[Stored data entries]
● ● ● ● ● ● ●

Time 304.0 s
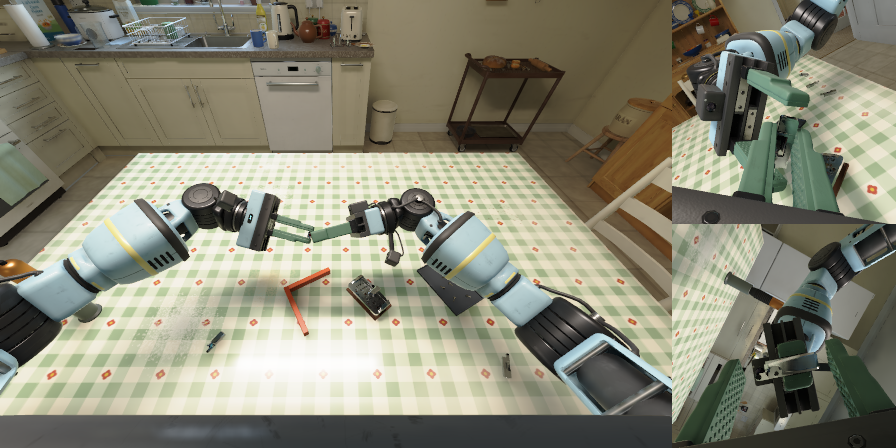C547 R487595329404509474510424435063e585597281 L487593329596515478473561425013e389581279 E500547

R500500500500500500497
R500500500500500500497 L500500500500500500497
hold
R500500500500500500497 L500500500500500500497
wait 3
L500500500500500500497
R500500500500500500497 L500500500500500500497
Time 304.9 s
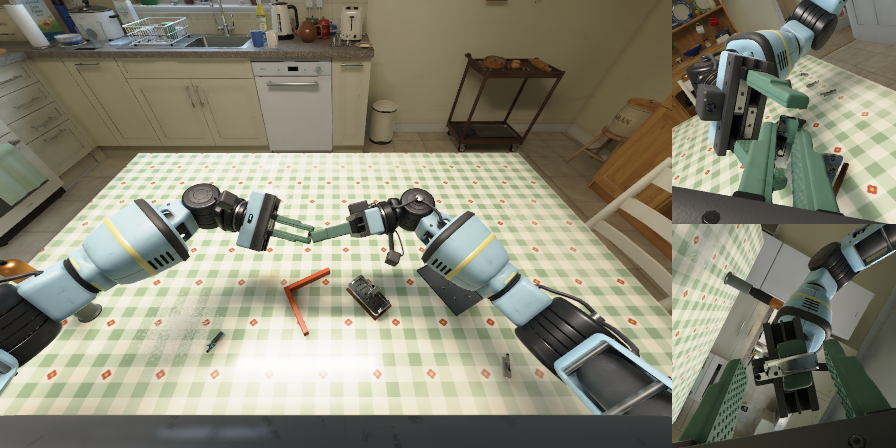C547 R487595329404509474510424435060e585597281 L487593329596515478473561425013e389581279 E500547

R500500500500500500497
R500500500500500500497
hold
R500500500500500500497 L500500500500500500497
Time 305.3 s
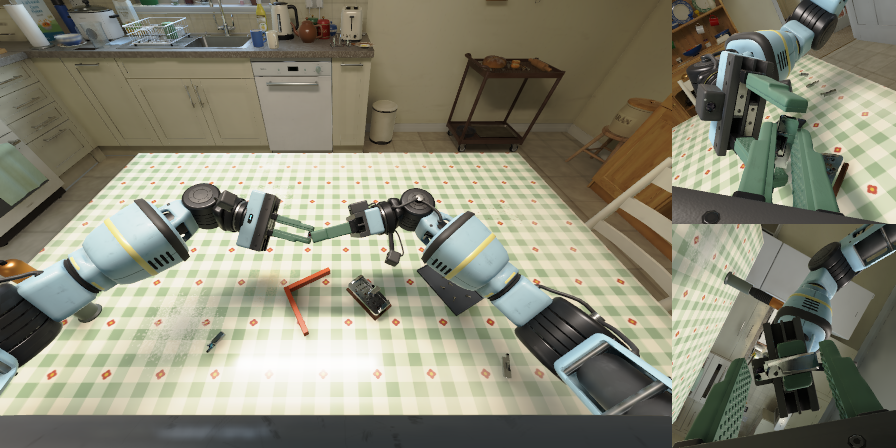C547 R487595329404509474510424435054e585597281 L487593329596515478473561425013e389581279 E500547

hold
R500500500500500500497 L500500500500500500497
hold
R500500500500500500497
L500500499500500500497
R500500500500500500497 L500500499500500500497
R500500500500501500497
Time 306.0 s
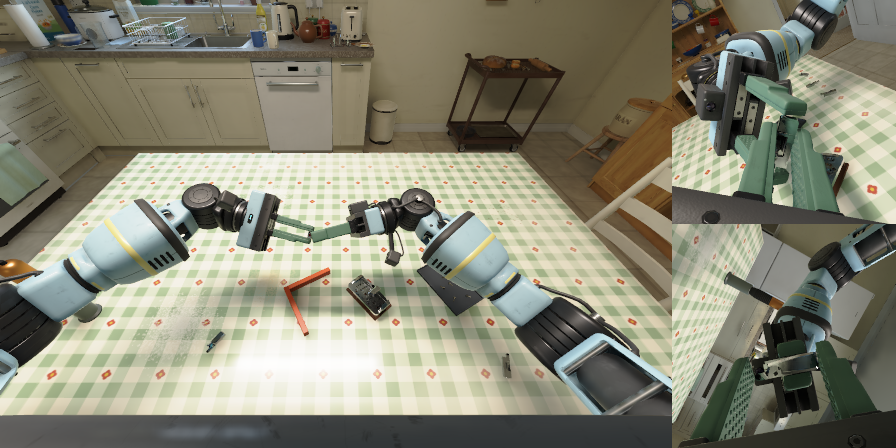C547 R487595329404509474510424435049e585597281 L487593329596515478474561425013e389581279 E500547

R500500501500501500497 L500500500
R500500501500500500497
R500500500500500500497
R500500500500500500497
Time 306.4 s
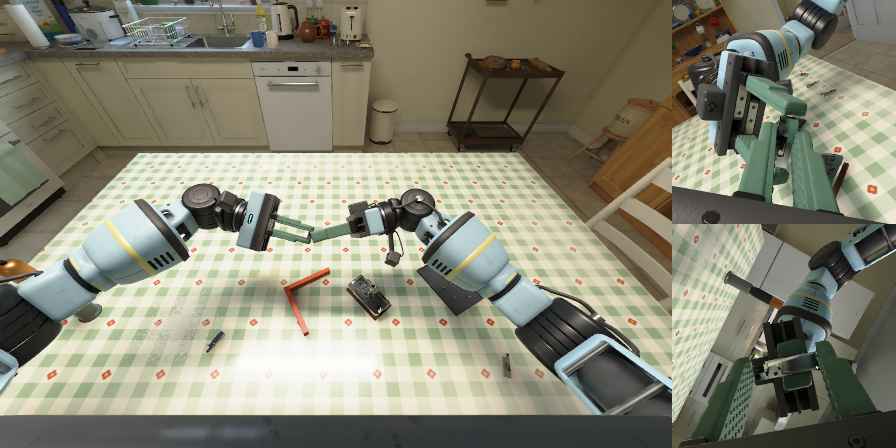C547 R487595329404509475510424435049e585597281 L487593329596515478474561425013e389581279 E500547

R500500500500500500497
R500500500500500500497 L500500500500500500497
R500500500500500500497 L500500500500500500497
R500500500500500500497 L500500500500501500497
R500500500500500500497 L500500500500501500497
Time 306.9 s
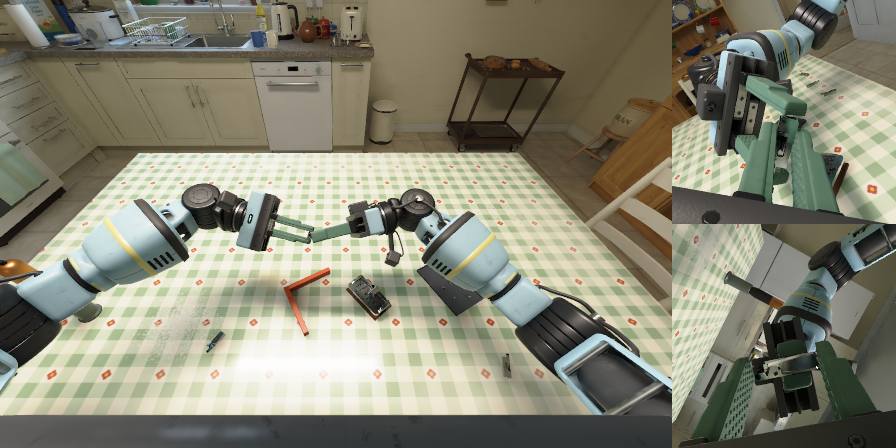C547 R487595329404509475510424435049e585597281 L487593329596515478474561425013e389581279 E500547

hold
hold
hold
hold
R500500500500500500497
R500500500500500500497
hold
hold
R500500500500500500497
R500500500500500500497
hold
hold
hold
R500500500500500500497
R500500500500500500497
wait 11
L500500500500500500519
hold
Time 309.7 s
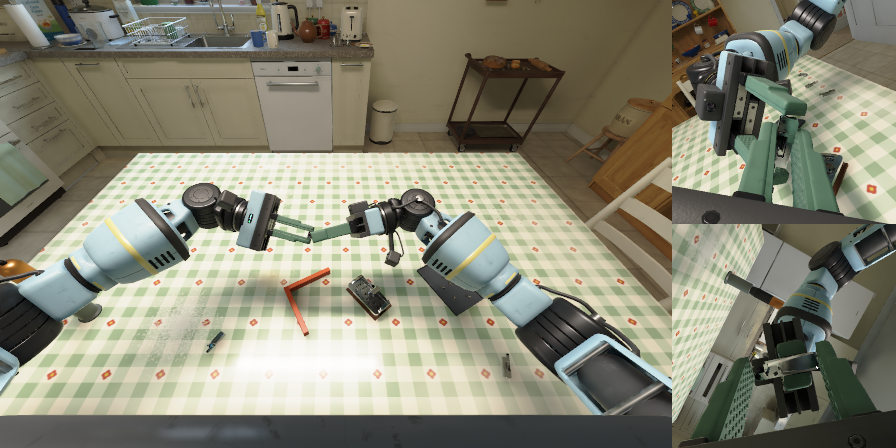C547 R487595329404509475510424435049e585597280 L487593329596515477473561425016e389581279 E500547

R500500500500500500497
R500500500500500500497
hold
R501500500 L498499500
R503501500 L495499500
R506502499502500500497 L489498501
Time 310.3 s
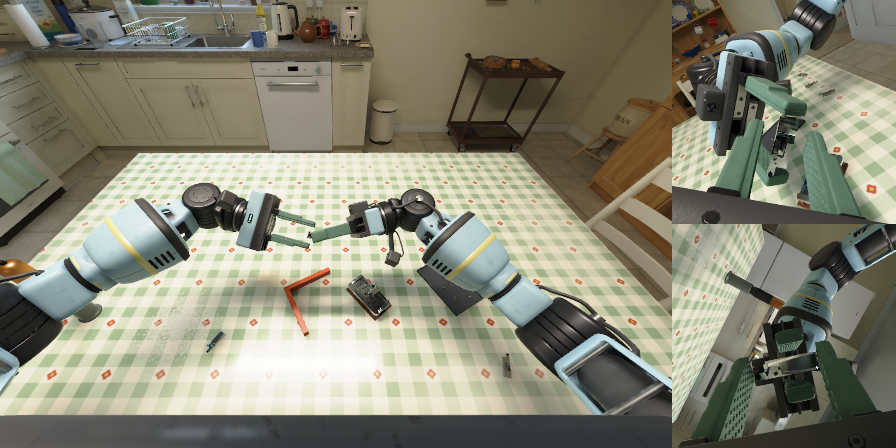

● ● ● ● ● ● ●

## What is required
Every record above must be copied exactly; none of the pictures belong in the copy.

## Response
Time 304.0 s
C547 R487595329404509474510424435063e585597281 L487593329596515478473561425013e389581279 E500547

R500500500500500500497
R500500500500500500497 L500500500500500500497
hold
R500500500500500500497 L500500500500500500497
wait 3
L500500500500500500497
R500500500500500500497 L500500500500500500497
Time 304.9 s
C547 R487595329404509474510424435060e585597281 L487593329596515478473561425013e389581279 E500547

R500500500500500500497
R500500500500500500497
hold
R500500500500500500497 L500500500500500500497
Time 305.3 s
C547 R487595329404509474510424435054e585597281 L487593329596515478473561425013e389581279 E500547

hold
R500500500500500500497 L500500500500500500497
hold
R500500500500500500497
L500500499500500500497
R500500500500500500497 L500500499500500500497
R500500500500501500497
Time 306.0 s
C547 R487595329404509474510424435049e585597281 L487593329596515478474561425013e389581279 E500547

R500500501500501500497 L500500500
R500500501500500500497
R500500500500500500497
R500500500500500500497
Time 306.4 s
C547 R487595329404509475510424435049e585597281 L487593329596515478474561425013e389581279 E500547

R500500500500500500497
R500500500500500500497 L500500500500500500497
R500500500500500500497 L500500500500500500497
R500500500500500500497 L500500500500501500497
R500500500500500500497 L500500500500501500497
Time 306.9 s
C547 R487595329404509475510424435049e585597281 L487593329596515478474561425013e389581279 E500547

hold
hold
hold
hold
R500500500500500500497
R500500500500500500497
hold
hold
R500500500500500500497
R500500500500500500497
hold
hold
hold
R500500500500500500497
R500500500500500500497
wait 11
L500500500500500500519
hold
Time 309.7 s
C547 R487595329404509475510424435049e585597280 L487593329596515477473561425016e389581279 E500547

R500500500500500500497
R500500500500500500497
hold
R501500500 L498499500
R503501500 L495499500
R506502499502500500497 L489498501
Time 310.3 s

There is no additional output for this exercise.